Я поцеловал ее. В этой иссохшей старушке было море юной свежей доброты - и это было добрым знамением, после старой Микалы.
– Я позабочусь о тебе перед Царем, мать, если только останусь жив. Клянусь своей головой. Скажи мне, как тебя зовут, и дай что-нибудь на чем пишут.
Она принесла мне из лавки затасканную восковую табличку. Я стер старые счета и написал: "Царь должен Гекалине трех коров, сто кувшинов сладкого вина и молодую сильную рабыню. Если я умру, афиняне должны послать в Дельфы и спросить Аполлона, как избрать нового царя. Тезей". Она глядела, как я пишу, и кивала головой: читать она конечно не умела.
– Сохрани это и благослови меня, мать. Мне пора идти.

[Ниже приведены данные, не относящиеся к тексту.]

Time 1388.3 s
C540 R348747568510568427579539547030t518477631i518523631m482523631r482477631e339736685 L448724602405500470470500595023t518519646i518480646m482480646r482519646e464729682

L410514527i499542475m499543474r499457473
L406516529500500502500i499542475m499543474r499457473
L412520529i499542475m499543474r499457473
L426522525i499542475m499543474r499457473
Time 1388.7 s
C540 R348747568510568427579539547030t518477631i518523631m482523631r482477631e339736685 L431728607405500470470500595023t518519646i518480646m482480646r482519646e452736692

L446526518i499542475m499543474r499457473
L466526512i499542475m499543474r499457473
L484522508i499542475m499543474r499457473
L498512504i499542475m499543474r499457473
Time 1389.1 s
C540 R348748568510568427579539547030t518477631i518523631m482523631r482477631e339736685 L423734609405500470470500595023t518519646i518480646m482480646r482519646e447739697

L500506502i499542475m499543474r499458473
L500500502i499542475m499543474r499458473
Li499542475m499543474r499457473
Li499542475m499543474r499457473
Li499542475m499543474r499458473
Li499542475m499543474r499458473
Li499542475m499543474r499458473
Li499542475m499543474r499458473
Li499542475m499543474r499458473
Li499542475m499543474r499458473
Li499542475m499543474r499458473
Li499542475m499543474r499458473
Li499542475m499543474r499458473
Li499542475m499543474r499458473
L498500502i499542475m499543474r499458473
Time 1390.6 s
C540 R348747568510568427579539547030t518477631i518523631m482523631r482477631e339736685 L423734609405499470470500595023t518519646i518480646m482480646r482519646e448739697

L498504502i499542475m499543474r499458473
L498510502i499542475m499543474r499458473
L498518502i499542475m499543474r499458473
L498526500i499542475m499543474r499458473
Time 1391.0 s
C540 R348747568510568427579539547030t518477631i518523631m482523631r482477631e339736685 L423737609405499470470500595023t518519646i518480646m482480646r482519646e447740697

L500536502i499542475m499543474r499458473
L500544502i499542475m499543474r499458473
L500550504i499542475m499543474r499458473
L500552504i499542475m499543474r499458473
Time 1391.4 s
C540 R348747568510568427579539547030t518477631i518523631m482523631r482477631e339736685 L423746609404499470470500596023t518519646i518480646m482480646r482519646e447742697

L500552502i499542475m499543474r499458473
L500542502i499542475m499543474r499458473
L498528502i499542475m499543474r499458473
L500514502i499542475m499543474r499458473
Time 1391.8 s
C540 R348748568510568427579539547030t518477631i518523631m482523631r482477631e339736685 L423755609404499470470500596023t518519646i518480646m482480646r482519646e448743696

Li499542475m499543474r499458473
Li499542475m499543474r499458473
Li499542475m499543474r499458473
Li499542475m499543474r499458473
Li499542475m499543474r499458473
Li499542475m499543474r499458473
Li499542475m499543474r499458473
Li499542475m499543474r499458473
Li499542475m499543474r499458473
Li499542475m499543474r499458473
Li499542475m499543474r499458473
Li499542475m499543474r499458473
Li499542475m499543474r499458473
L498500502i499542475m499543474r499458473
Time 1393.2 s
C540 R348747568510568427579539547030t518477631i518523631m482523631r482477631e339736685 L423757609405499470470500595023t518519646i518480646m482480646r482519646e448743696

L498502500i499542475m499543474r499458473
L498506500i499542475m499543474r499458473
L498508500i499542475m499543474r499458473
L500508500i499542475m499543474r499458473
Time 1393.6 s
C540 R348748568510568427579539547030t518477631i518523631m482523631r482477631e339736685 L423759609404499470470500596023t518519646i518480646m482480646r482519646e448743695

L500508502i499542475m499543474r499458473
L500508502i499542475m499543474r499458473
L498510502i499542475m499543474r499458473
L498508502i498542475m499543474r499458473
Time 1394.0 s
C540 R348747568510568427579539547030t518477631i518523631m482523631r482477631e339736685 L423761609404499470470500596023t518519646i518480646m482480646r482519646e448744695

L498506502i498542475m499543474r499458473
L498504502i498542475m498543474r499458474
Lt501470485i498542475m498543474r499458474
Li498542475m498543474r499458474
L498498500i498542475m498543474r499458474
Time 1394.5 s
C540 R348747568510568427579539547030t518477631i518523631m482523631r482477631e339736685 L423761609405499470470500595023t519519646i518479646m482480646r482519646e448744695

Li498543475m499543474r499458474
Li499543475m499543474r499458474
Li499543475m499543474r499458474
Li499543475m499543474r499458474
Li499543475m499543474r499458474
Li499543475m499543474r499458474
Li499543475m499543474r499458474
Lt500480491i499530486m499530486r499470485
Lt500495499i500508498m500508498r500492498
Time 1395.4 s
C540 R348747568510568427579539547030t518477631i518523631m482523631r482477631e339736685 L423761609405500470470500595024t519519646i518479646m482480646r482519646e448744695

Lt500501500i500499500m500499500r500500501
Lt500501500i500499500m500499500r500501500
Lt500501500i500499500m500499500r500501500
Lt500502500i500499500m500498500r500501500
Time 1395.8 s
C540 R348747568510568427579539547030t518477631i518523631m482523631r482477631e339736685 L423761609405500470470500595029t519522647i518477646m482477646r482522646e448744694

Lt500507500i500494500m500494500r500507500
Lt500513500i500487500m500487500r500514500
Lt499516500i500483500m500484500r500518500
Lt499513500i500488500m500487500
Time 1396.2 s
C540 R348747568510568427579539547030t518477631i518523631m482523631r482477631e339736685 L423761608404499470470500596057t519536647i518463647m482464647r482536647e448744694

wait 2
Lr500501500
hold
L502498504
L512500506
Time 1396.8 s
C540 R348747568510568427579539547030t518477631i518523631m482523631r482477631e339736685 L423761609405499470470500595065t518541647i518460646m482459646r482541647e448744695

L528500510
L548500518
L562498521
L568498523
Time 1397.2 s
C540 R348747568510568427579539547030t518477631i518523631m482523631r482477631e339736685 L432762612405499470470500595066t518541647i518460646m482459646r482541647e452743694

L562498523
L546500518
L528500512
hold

Когда я уходил, уводя ее телку, то видел маленький яркий глаз в щели между ставнями.
Подарг отошел дальше... Я двигался к нему, когда увидел на пляже что-то слишком белое для дерева, выброшенного морем. Это было тело, почти нагое, я бросился бегом: на нем была форма Бычьего Двора.
Это была девчушка из моей команды, одна из афинских данниц. Она вышла против быка с большим достоинством, чем я: кроме бандажа надела золоченые сапоги и ручные ремни, и все свои драгоценности, и раскрасила лицо, как для арены... У нее была страшная рваная рана в боку и, наверно, разворочено всё нутро, но она была в сознании и узнала меня.